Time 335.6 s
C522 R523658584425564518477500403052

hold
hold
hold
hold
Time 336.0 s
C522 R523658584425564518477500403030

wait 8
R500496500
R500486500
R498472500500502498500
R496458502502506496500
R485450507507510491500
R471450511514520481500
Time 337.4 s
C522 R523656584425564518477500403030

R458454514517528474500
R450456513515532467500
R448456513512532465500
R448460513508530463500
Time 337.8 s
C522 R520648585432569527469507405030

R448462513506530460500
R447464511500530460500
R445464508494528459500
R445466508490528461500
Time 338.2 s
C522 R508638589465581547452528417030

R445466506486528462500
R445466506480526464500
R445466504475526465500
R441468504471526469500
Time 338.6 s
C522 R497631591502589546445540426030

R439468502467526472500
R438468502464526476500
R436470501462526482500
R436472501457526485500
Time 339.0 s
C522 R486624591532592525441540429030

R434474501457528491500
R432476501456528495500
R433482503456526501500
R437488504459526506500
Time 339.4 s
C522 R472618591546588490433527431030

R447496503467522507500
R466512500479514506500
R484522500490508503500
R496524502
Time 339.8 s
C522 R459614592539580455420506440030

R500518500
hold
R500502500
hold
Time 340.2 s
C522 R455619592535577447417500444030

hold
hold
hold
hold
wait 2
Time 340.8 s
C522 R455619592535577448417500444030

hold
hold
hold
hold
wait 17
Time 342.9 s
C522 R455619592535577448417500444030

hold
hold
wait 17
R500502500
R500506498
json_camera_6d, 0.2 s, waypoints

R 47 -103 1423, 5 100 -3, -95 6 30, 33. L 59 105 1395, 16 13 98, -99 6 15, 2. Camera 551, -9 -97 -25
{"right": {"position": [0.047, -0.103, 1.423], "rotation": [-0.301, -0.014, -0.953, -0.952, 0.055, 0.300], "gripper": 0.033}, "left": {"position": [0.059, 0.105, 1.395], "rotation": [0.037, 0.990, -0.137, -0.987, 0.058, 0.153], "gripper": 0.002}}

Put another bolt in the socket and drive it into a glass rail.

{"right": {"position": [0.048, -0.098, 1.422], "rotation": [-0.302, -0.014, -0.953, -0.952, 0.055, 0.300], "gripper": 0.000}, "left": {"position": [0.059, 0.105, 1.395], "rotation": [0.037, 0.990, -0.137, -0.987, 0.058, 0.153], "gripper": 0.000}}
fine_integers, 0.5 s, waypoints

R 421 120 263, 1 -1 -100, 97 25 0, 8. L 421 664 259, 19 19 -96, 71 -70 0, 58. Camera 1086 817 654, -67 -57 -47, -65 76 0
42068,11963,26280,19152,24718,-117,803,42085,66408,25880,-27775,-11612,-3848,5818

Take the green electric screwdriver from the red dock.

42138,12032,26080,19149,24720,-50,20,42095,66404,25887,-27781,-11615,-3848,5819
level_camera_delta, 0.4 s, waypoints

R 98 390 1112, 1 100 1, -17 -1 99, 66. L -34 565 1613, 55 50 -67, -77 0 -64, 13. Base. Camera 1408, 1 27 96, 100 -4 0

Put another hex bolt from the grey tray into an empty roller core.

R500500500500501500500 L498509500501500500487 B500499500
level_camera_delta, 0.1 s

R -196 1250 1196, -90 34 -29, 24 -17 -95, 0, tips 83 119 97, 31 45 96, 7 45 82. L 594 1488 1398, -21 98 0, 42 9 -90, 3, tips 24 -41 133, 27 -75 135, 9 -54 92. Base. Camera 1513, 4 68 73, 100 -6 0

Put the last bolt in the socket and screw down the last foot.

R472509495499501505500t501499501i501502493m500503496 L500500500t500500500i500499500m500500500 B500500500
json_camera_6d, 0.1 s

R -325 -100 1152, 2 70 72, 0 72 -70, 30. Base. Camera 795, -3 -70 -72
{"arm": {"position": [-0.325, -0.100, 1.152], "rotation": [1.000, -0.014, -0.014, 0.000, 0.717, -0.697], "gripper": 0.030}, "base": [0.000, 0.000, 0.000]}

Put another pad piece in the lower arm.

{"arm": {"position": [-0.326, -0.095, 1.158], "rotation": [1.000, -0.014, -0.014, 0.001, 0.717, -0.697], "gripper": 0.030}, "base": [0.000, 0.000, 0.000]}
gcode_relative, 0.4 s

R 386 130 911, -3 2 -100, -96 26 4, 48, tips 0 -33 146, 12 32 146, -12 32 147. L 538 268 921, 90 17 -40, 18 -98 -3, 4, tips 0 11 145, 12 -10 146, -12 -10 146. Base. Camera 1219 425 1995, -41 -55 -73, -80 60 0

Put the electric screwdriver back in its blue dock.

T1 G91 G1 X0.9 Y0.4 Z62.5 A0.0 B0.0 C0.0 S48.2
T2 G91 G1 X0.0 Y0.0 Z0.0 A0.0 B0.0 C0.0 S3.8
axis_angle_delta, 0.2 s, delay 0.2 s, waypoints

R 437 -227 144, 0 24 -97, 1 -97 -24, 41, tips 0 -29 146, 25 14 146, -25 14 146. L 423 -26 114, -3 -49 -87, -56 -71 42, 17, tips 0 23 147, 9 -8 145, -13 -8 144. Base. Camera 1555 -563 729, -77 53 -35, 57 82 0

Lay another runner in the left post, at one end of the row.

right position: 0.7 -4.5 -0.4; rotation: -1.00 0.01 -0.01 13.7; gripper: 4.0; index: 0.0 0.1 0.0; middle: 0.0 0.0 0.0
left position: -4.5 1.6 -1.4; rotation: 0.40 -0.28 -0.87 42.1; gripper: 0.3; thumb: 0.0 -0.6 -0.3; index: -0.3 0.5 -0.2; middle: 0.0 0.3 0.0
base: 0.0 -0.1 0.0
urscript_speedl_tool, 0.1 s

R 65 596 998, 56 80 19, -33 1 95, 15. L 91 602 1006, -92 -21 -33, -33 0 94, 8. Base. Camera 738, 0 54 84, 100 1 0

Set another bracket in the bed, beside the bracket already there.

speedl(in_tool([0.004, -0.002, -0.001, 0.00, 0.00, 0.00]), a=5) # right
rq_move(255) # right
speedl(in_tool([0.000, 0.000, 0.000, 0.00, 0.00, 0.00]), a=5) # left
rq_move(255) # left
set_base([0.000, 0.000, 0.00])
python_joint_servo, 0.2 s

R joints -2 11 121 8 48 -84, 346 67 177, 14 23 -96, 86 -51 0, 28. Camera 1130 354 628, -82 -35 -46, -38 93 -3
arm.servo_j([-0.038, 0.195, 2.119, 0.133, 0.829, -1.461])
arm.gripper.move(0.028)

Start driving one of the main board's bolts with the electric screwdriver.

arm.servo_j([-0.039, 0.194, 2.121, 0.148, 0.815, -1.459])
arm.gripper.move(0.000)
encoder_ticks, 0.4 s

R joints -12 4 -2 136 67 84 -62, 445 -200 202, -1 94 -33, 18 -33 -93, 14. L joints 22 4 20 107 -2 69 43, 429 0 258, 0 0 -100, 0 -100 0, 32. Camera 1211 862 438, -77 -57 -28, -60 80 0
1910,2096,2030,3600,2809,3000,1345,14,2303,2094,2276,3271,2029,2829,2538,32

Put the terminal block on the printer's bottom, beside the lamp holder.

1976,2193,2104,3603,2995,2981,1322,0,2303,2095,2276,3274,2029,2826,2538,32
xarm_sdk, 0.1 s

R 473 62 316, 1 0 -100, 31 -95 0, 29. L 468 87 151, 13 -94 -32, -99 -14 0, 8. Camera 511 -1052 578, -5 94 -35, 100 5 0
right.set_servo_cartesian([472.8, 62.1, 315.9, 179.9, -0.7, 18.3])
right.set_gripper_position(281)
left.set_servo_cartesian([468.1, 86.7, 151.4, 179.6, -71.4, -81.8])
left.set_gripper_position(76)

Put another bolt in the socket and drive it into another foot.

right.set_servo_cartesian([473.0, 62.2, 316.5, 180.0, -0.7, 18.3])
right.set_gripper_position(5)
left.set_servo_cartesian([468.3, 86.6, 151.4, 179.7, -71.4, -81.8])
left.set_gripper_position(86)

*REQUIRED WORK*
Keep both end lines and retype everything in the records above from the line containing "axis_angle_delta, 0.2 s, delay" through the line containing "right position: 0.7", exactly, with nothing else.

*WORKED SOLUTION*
axis_angle_delta, 0.2 s, delay 0.2 s, waypoints

R 437 -227 144, 0 24 -97, 1 -97 -24, 41, tips 0 -29 146, 25 14 146, -25 14 146. L 423 -26 114, -3 -49 -87, -56 -71 42, 17, tips 0 23 147, 9 -8 145, -13 -8 144. Base. Camera 1555 -563 729, -77 53 -35, 57 82 0

Lay another runner in the left post, at one end of the row.

right position: 0.7 -4.5 -0.4; rotation: -1.00 0.01 -0.01 13.7; gripper: 4.0; index: 0.0 0.1 0.0; middle: 0.0 0.0 0.0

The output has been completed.